Antes mesmo de lançarmos o nosso choro desesperado, nosso cronômetro biológico já tinha disparado a correr com precisão, num ritmo perfeito, tal qual um relógio suíço. Nosso primeiro presente: o
tempo. Tempo para crescer, para aprender, para experienciar, para evoluir, para amar... Ele irá se somar ao respirar, ao pulsar cardíaco e a tantas outras coisas que não nos damos conta mas que tornam possível o milagre da vida. E vamos nos juntar a outras vidas, milhões, bilhões delas, pulsando num tiquetaquear frenético.
Finalmente desembarcamos. E agora, qual o caminho a seguir? É preciso perguntar, sentir ou deixar que o destino nos leve? Uma coisa é certa: se você permitir que a vida te guie, ela vai te arrastar para onde ELAquiser, e pode ser um lugar onde você não se sinta confortável. Sinal que pegou o trem errado.

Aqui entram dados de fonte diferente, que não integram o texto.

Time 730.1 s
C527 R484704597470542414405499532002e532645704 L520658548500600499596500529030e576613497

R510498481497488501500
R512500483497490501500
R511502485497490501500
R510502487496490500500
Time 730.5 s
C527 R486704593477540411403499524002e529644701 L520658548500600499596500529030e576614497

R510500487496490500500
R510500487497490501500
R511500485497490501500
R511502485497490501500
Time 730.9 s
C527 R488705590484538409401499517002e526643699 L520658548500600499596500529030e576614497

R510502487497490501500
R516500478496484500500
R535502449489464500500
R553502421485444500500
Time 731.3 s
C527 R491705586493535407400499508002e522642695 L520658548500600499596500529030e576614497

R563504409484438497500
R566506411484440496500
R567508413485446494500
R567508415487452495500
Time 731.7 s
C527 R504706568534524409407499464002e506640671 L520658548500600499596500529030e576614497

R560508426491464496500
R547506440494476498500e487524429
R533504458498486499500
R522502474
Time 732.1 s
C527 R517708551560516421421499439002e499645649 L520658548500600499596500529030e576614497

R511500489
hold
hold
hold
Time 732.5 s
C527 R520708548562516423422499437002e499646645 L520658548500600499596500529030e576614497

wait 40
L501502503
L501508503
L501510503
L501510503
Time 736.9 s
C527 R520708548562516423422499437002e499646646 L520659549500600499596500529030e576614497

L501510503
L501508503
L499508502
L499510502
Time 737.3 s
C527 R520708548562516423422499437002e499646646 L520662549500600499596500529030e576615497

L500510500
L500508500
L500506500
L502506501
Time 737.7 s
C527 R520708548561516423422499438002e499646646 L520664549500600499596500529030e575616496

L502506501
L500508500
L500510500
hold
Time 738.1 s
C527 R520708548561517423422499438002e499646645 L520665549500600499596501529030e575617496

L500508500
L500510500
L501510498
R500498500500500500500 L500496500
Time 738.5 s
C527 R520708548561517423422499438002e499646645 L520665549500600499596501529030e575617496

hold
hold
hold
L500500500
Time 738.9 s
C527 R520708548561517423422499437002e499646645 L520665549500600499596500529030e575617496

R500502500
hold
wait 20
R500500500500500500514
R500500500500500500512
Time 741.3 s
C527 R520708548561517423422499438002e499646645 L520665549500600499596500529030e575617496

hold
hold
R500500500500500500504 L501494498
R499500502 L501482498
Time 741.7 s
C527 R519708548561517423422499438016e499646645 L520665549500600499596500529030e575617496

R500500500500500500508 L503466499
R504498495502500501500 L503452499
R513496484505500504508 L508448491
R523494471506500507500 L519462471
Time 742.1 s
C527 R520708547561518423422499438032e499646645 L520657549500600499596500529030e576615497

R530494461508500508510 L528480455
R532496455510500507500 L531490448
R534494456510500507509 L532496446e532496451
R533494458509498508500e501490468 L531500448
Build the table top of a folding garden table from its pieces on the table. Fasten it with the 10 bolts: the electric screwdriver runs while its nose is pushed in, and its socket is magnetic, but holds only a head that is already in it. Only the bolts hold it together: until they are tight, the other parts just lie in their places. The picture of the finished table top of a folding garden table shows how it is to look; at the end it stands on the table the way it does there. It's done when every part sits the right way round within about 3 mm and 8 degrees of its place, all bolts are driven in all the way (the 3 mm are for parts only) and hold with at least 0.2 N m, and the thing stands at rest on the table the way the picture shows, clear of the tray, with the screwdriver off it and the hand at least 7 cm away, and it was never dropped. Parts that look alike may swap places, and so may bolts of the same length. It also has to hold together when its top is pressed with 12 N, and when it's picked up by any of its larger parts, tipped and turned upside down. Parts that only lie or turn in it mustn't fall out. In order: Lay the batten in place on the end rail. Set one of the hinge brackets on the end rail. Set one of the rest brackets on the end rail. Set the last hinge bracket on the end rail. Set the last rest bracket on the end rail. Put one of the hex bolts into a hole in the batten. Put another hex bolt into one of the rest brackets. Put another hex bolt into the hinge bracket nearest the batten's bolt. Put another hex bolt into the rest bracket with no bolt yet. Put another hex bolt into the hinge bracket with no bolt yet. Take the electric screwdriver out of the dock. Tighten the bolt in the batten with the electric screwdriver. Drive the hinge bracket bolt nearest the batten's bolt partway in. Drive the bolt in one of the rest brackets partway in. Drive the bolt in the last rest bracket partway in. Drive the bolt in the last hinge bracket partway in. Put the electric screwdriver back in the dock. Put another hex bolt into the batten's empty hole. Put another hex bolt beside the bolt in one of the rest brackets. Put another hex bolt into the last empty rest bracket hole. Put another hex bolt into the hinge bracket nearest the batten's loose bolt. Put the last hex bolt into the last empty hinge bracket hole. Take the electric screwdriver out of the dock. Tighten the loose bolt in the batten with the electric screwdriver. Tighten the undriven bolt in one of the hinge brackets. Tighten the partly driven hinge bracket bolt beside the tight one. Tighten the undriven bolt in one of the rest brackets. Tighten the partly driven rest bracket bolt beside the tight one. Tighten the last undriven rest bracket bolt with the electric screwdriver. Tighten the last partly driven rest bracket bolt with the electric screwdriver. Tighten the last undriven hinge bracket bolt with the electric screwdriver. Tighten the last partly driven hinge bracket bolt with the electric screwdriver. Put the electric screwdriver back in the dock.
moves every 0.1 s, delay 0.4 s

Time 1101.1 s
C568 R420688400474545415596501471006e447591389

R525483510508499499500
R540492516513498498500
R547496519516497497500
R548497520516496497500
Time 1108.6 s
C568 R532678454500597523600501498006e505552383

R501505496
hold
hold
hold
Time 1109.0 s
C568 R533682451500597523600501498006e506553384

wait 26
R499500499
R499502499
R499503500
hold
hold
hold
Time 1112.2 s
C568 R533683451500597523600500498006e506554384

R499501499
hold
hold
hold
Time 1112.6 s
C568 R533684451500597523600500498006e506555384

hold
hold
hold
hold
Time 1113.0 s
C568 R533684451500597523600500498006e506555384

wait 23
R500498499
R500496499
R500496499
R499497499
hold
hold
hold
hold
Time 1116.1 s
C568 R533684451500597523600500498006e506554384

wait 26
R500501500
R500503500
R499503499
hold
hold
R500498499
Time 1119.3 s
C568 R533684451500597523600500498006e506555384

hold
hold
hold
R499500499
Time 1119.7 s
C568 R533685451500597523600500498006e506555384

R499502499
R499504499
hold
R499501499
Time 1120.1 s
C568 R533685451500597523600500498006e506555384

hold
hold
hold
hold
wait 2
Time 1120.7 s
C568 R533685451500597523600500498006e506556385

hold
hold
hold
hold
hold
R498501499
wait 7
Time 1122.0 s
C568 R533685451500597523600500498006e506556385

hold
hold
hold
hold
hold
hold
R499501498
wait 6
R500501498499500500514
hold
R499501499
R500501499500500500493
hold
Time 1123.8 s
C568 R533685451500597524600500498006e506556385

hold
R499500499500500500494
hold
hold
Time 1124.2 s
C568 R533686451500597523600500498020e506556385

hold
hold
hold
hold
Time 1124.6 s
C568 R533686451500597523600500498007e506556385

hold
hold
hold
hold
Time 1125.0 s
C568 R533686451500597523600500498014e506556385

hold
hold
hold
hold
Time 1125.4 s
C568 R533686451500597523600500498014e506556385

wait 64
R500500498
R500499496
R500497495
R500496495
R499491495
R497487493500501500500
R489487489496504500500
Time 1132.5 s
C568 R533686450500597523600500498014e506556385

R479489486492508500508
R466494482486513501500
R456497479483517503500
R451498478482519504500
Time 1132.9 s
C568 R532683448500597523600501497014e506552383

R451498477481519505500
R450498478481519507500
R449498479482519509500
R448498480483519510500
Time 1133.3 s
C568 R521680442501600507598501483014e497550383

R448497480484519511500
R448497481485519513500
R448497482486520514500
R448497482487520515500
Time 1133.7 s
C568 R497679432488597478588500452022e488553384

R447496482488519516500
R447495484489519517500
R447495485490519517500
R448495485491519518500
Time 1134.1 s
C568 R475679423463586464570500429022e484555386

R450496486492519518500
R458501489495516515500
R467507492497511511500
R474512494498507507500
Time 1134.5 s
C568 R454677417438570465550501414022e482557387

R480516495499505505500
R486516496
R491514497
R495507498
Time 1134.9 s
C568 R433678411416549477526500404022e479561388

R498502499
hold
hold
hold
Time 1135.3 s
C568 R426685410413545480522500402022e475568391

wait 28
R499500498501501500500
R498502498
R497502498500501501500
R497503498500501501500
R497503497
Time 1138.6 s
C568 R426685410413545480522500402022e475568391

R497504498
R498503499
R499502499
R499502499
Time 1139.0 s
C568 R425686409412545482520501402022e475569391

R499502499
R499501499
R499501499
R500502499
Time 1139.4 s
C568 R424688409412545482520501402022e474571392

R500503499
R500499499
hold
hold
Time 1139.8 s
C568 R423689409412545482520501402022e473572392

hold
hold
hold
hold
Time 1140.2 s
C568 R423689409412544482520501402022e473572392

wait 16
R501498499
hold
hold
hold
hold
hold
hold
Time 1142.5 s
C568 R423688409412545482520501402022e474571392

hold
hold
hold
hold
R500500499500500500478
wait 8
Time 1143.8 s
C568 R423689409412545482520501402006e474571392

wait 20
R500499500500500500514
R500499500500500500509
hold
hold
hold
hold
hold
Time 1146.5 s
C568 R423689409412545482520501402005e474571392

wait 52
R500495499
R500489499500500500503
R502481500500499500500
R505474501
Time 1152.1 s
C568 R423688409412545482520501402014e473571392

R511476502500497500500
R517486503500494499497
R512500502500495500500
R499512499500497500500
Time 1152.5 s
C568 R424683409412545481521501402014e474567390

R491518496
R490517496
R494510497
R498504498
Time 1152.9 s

Tempo perdido ou parte do aprendizado?
E que mania nós temos de checar as horas. Muitas vezes o fazemos por mero hábito e, imediatamente, voltamos os olhos ao relógio pois já não lembramos que horas eram. Mera mania de olhar as horas, com pressa, com prazo, com preocupação de seres inseridos num sistema social onde tempo é dinheiro e você... ora, você, apenas mais um a olhar as horas – e a vida – passando e acumulando saudades.
Certa noite, insônia, acordei.
Meu primeiro movimento: puxar o celular para perto de mim e apertar o botão para que a luz acordasse também os números em meio à escuridão. Três e tantas da manhã, quase quatro. Aproveitei para escrever sobre o tempo, e foi justamente escrevendo este texto que notei que não havia memorizado as horas que acabara de ver.
Isso se repete quando praticamos esportes, no trabalho, na rua... Cronometragens, prazos, pressa, pressa, pressa. O velho hábito de nos preocuparmos com o tempo. Para quem ainda não se deu conta, não é o tempo que passa, somos nós que passamos por ele. Ele sempre existiu. Somos meros passageiros desse trem chamado “Eternidade”. No fundo, é ele quem nos observa. Somos nós os ponteiros apressados, correndo, correndo, repetindo sempre as mesmas voltas num ritmo eterno, infinito, feito ratos numa roda de gaiola, correndo atrás de tempo.
Ele não corre, permanece cinicamente estático, eterno observador, como que sentado num banco da estação a observar os passageiros que desaparecem na mesma velocidade em que surgem, todos a olhar as horas sem se darem conta de que não passa de um vício. E nunca é o suficiente. Dependentes, queremos sempre mais. Dez minutinhos para poder terminar aquele sonho agradável, tempo para terminar o serviço, para estudar, para se exercitar, para ficar junto à pessoa amada, para não chegar atrasado...
De repente, e contra a nossa vontade, a gente percebe que o nosso relógio parou. Na verdade, ele segue o seu caminhar infinito em outros relógios e em sua eternidade. Agora podemos nos sentar com calma, sem pressa, sem tarefas inadiáveis e divagar sobre o tempo, o tempo que passamos nessa estação chamada Vida. Até que o próximo trem nos abra suas portas como um convite para uma nova viagem. Uma nova aventura, com novas cores, pessoas, vozes, aromas, novidades e riscos. Um mundo bem diferente daquele no qual tivemos a oportunidade de desfrutar – bem ou mal – das horas que nos cabiam.